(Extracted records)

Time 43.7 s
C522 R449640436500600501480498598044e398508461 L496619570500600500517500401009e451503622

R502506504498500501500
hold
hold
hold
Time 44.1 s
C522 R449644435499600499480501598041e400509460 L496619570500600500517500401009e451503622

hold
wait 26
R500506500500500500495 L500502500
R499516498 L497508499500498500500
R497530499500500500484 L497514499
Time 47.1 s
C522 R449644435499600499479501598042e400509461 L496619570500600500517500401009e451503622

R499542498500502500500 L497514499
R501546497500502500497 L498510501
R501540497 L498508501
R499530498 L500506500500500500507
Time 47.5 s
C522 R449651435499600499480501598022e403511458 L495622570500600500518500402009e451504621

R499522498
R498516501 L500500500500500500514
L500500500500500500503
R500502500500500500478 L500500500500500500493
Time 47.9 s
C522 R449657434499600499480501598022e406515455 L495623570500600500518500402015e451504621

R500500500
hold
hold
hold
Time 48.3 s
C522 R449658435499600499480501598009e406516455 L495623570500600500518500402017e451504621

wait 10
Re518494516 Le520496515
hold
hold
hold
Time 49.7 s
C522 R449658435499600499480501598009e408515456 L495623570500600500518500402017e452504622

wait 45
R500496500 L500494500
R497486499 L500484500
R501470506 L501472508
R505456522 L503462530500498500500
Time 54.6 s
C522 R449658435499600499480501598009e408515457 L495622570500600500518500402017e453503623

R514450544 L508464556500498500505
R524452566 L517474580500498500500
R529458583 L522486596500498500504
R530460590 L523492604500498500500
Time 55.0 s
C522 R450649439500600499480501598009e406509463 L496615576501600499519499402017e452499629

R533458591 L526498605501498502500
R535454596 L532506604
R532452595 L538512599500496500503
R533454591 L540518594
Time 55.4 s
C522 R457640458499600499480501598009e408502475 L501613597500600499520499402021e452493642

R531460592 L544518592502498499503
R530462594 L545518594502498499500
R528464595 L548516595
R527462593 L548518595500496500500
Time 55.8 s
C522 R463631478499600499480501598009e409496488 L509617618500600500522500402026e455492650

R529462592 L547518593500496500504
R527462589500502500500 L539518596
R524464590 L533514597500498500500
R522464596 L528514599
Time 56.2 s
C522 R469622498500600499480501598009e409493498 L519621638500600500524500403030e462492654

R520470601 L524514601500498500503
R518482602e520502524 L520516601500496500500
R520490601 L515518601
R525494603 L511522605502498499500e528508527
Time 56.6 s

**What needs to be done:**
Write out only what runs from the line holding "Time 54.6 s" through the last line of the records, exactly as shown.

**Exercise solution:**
Time 54.6 s
C522 R449658435499600499480501598009e408515457 L495622570500600500518500402017e453503623

R514450544 L508464556500498500505
R524452566 L517474580500498500500
R529458583 L522486596500498500504
R530460590 L523492604500498500500
Time 55.0 s
C522 R450649439500600499480501598009e406509463 L496615576501600499519499402017e452499629

R533458591 L526498605501498502500
R535454596 L532506604
R532452595 L538512599500496500503
R533454591 L540518594
Time 55.4 s
C522 R457640458499600499480501598009e408502475 L501613597500600499520499402021e452493642

R531460592 L544518592502498499503
R530462594 L545518594502498499500
R528464595 L548516595
R527462593 L548518595500496500500
Time 55.8 s
C522 R463631478499600499480501598009e409496488 L509617618500600500522500402026e455492650

R529462592 L547518593500496500504
R527462589500502500500 L539518596
R524464590 L533514597500498500500
R522464596 L528514599
Time 56.2 s
C522 R469622498500600499480501598009e409493498 L519621638500600500524500403030e462492654

R520470601 L524514601500498500503
R518482602e520502524 L520516601500496500500
R520490601 L515518601
R525494603 L511522605502498499500e528508527
Time 56.6 s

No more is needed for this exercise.